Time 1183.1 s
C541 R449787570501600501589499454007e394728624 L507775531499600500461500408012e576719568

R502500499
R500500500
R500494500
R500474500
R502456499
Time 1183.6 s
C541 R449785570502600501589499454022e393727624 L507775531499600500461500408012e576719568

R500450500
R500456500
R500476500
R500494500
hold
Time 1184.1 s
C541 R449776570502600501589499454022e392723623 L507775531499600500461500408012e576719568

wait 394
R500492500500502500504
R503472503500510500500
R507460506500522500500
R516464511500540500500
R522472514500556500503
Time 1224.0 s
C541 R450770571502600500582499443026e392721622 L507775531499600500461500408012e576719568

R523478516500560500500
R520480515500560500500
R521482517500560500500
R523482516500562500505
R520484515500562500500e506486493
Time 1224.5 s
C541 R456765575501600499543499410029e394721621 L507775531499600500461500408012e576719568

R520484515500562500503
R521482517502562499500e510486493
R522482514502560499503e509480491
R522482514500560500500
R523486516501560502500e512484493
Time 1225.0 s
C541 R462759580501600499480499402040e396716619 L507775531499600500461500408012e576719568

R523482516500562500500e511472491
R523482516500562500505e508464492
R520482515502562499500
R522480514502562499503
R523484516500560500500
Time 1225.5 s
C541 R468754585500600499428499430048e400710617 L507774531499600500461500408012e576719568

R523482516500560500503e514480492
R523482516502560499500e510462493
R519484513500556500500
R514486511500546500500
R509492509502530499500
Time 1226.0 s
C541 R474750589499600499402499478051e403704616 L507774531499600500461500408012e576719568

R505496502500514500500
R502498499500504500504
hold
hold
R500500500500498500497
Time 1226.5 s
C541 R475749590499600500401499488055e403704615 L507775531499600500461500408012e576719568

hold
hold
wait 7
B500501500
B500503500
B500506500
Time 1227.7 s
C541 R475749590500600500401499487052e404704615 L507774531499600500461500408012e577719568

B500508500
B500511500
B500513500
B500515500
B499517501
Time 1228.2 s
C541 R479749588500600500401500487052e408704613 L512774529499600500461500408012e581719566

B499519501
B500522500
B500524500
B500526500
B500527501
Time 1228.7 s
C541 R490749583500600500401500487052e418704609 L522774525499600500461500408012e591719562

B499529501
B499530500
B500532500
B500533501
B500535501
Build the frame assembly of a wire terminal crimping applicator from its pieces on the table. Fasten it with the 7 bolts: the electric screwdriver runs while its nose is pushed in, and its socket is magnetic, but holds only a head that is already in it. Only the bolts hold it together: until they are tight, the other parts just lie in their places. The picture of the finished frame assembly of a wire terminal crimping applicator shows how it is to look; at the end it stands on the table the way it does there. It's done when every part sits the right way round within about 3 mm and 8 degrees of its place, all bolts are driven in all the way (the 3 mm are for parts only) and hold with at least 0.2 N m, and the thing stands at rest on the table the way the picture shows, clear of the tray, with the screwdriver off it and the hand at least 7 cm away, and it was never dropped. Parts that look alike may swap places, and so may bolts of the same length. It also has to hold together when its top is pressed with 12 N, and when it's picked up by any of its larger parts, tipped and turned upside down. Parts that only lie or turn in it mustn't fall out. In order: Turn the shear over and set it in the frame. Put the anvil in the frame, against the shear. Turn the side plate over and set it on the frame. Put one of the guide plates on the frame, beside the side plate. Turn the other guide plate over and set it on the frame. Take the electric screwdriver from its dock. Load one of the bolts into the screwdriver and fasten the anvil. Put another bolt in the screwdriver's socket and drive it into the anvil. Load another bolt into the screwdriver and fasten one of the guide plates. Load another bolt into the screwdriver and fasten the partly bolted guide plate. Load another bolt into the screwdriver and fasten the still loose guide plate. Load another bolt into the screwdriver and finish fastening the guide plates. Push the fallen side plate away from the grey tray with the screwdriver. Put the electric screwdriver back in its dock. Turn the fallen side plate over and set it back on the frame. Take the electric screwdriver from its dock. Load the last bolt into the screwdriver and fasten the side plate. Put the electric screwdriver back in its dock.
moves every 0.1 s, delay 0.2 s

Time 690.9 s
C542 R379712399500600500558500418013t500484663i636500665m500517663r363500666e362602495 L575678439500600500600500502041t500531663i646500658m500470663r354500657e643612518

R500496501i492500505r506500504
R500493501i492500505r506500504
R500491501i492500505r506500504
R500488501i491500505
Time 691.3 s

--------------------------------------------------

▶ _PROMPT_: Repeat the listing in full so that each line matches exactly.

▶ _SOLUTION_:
Time 1183.1 s
C541 R449787570501600501589499454007e394728624 L507775531499600500461500408012e576719568

R502500499
R500500500
R500494500
R500474500
R502456499
Time 1183.6 s
C541 R449785570502600501589499454022e393727624 L507775531499600500461500408012e576719568

R500450500
R500456500
R500476500
R500494500
hold
Time 1184.1 s
C541 R449776570502600501589499454022e392723623 L507775531499600500461500408012e576719568

wait 394
R500492500500502500504
R503472503500510500500
R507460506500522500500
R516464511500540500500
R522472514500556500503
Time 1224.0 s
C541 R450770571502600500582499443026e392721622 L507775531499600500461500408012e576719568

R523478516500560500500
R520480515500560500500
R521482517500560500500
R523482516500562500505
R520484515500562500500e506486493
Time 1224.5 s
C541 R456765575501600499543499410029e394721621 L507775531499600500461500408012e576719568

R520484515500562500503
R521482517502562499500e510486493
R522482514502560499503e509480491
R522482514500560500500
R523486516501560502500e512484493
Time 1225.0 s
C541 R462759580501600499480499402040e396716619 L507775531499600500461500408012e576719568

R523482516500562500500e511472491
R523482516500562500505e508464492
R520482515502562499500
R522480514502562499503
R523484516500560500500
Time 1225.5 s
C541 R468754585500600499428499430048e400710617 L507774531499600500461500408012e576719568

R523482516500560500503e514480492
R523482516502560499500e510462493
R519484513500556500500
R514486511500546500500
R509492509502530499500
Time 1226.0 s
C541 R474750589499600499402499478051e403704616 L507774531499600500461500408012e576719568

R505496502500514500500
R502498499500504500504
hold
hold
R500500500500498500497
Time 1226.5 s
C541 R475749590499600500401499488055e403704615 L507775531499600500461500408012e576719568

hold
hold
wait 7
B500501500
B500503500
B500506500
Time 1227.7 s
C541 R475749590500600500401499487052e404704615 L507774531499600500461500408012e577719568

B500508500
B500511500
B500513500
B500515500
B499517501
Time 1228.2 s
C541 R479749588500600500401500487052e408704613 L512774529499600500461500408012e581719566

B499519501
B500522500
B500524500
B500526500
B500527501
Time 1228.7 s
C541 R490749583500600500401500487052e418704609 L522774525499600500461500408012e591719562

B499529501
B499530500
B500532500
B500533501
B500535501
Build the frame assembly of a wire terminal crimping applicator from its pieces on the table. Fasten it with the 7 bolts: the electric screwdriver runs while its nose is pushed in, and its socket is magnetic, but holds only a head that is already in it. Only the bolts hold it together: until they are tight, the other parts just lie in their places. The picture of the finished frame assembly of a wire terminal crimping applicator shows how it is to look; at the end it stands on the table the way it does there. It's done when every part sits the right way round within about 3 mm and 8 degrees of its place, all bolts are driven in all the way (the 3 mm are for parts only) and hold with at least 0.2 N m, and the thing stands at rest on the table the way the picture shows, clear of the tray, with the screwdriver off it and the hand at least 7 cm away, and it was never dropped. Parts that look alike may swap places, and so may bolts of the same length. It also has to hold together when its top is pressed with 12 N, and when it's picked up by any of its larger parts, tipped and turned upside down. Parts that only lie or turn in it mustn't fall out. In order: Turn the shear over and set it in the frame. Put the anvil in the frame, against the shear. Turn the side plate over and set it on the frame. Put one of the guide plates on the frame, beside the side plate. Turn the other guide plate over and set it on the frame. Take the electric screwdriver from its dock. Load one of the bolts into the screwdriver and fasten the anvil. Put another bolt in the screwdriver's socket and drive it into the anvil. Load another bolt into the screwdriver and fasten one of the guide plates. Load another bolt into the screwdriver and fasten the partly bolted guide plate. Load another bolt into the screwdriver and fasten the still loose guide plate. Load another bolt into the screwdriver and finish fastening the guide plates. Push the fallen side plate away from the grey tray with the screwdriver. Put the electric screwdriver back in its dock. Turn the fallen side plate over and set it back on the frame. Take the electric screwdriver from its dock. Load the last bolt into the screwdriver and fasten the side plate. Put the electric screwdriver back in its dock.
moves every 0.1 s, delay 0.2 s

Time 690.9 s
C542 R379712399500600500558500418013t500484663i636500665m500517663r363500666e362602495 L575678439500600500600500502041t500531663i646500658m500470663r354500657e643612518

R500496501i492500505r506500504
R500493501i492500505r506500504
R500491501i492500505r506500504
R500488501i491500505
Time 691.3 s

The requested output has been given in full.